IRFU highlight threat of France’s greater financial muscle

Union exploring the possibility of attracting private money to aid the funding of the sport

The newly-elected IRFU president Louis Magee (right) and chief executive Philip Browne at the union’s annual council meeting at the  Aviva Stadium, Dublin. Photograph: Inpho

The newly-elected IRFU president Louis Magee (right) and chief executive Philip Browne at the union’s annual council meeting at the Aviva Stadium, Dublin. Photograph: Inpho

Sat, Jul 19, 2014, 01:19

JOHNNY WATTERSON

The IRFU reaffirmed that one the biggest threats to financing the game in Ireland is competition from teams in France with greater financial muscle. The fear is that Irish teams may become less competitive, which would have a hugely negative effect on union income.

The IRFU are also exploring the possibility of attracting private money to aid the funding of the sport.

At last night’s annual report and accounts, treasurer Tom Grace said that the future incomes stream carry risk and much of the financial future of the union rests with the success of the national and provincial teams as well as an improving economy.

The international game and the success of the senior team continue to be the cash cow of the sport. Last year the international game generated 75 per cent of cash income for the union.

The healthy attendances at the Autumn Series of matches in tandem with the success of the Irish team, which won the Six Nations Championship, and the strong performances from the provinces all contributed to the union reporting a surplus of €7.3 million for the year. However, with all of the costs stripped out, the deficit was €1 million, a smaller figure than the union expected. The deficit last year was €4.5 million.

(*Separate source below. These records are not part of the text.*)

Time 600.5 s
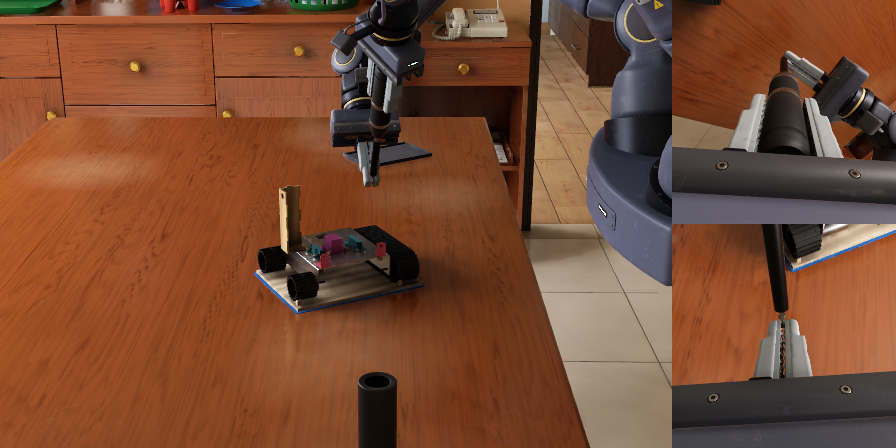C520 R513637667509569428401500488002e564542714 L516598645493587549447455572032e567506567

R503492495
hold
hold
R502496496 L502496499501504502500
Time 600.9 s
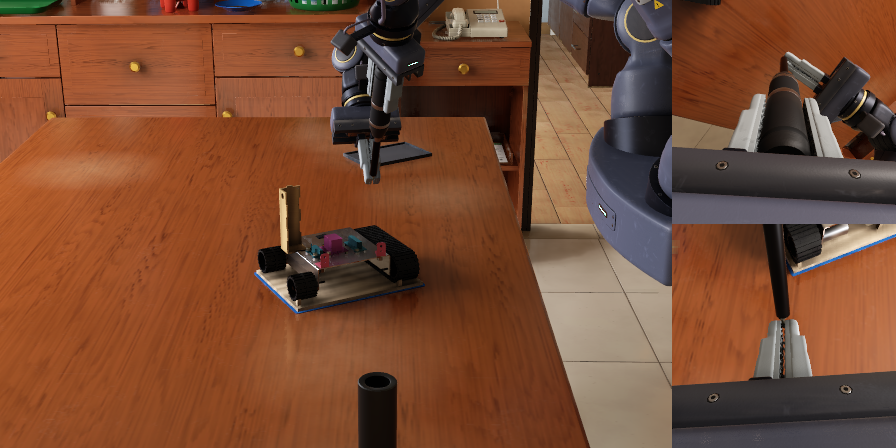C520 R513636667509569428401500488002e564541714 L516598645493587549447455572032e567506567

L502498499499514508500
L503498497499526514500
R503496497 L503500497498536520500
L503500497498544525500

Grace also pointed out that the 2020/’21 season would be vital for the IRFU as this is when the 5,000 premium tickets, which were largely issued in 2010, come up for renewal. For the last batch of 10-year tickets the IRFU were asking for €9,500 per ticket.

Other concerns centre around the direction television is taking and the impact on free to air broadcasting as well as the changing face of European rugby and what effect that will have on the ability of the Irish provincial sides to continue winning at European level.

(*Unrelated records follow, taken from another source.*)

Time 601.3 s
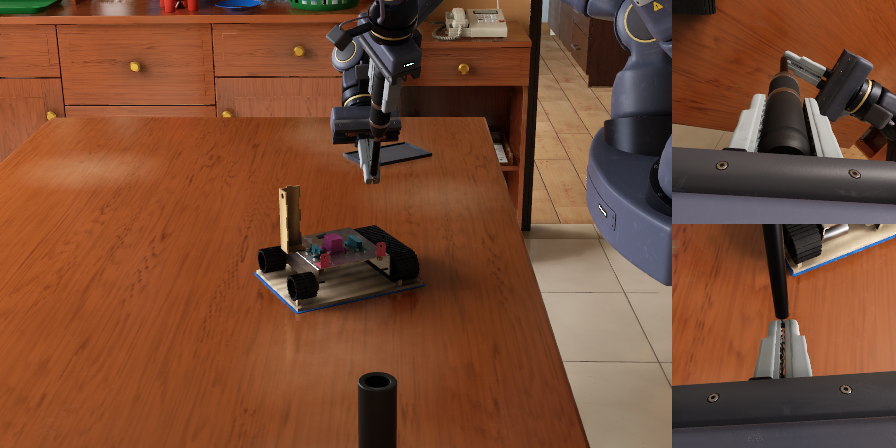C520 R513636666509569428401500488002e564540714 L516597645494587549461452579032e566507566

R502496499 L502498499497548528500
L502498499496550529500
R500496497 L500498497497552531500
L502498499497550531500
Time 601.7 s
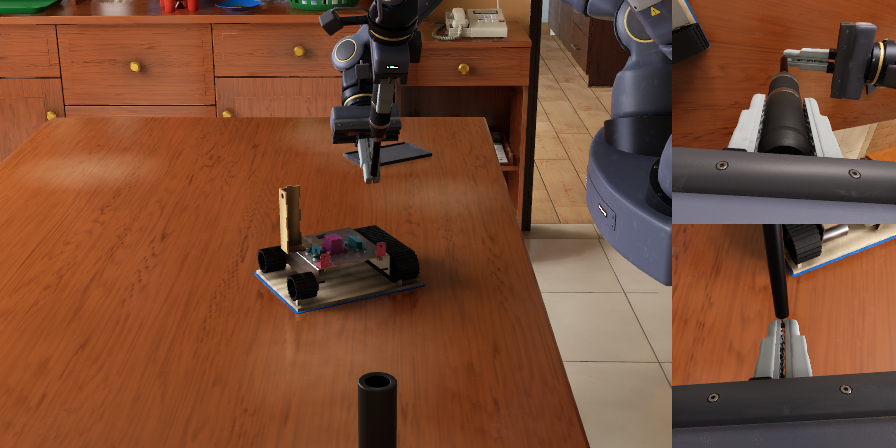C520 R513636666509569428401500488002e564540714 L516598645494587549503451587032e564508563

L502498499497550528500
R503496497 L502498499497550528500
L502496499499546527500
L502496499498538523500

Income from the international teams amounted to €33,356,304. Commercial income was €6,148,748, deferred ticket income came to over €15 million and ERC and provincial income was just over €10 million.

While the professional game generated the most cash it also cost most to administer, the total for the year running to €31,871,014.

‘Limited resources’

Not included in this amount is women’s teams which cost €1,428,745 for the year. This was more than the under-19, schoolboy, youth, youth/schools, under-20s and Wolfhounds (emerging Irish team) combined. Those six groups cost €1,230,000.

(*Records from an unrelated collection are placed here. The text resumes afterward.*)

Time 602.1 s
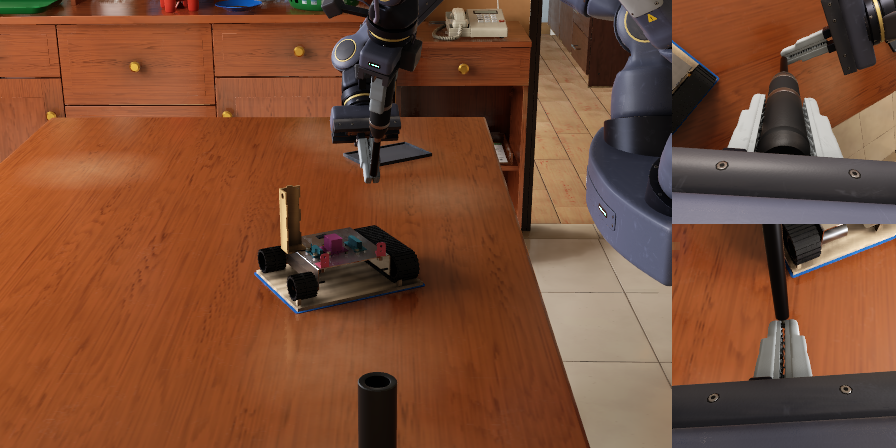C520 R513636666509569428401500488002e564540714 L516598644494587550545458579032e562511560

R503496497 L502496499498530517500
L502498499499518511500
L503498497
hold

“The sort of money that is available in France, of course we’ve got to be concerned,” said IRFU chief executive Philip Browne. “We’ve done pretty well with limited financial resources and limited playing resources over the years.

“We have to look at our business model, number one and maybe have to look at bringing in private money. Some of the provinces have been quite successful at generating private money.”

Total IRFU revenues increased by just over €4 million to €69.7 million.

Also last night, Louis Magee of Bective Rangers was elected the 127th president of the union.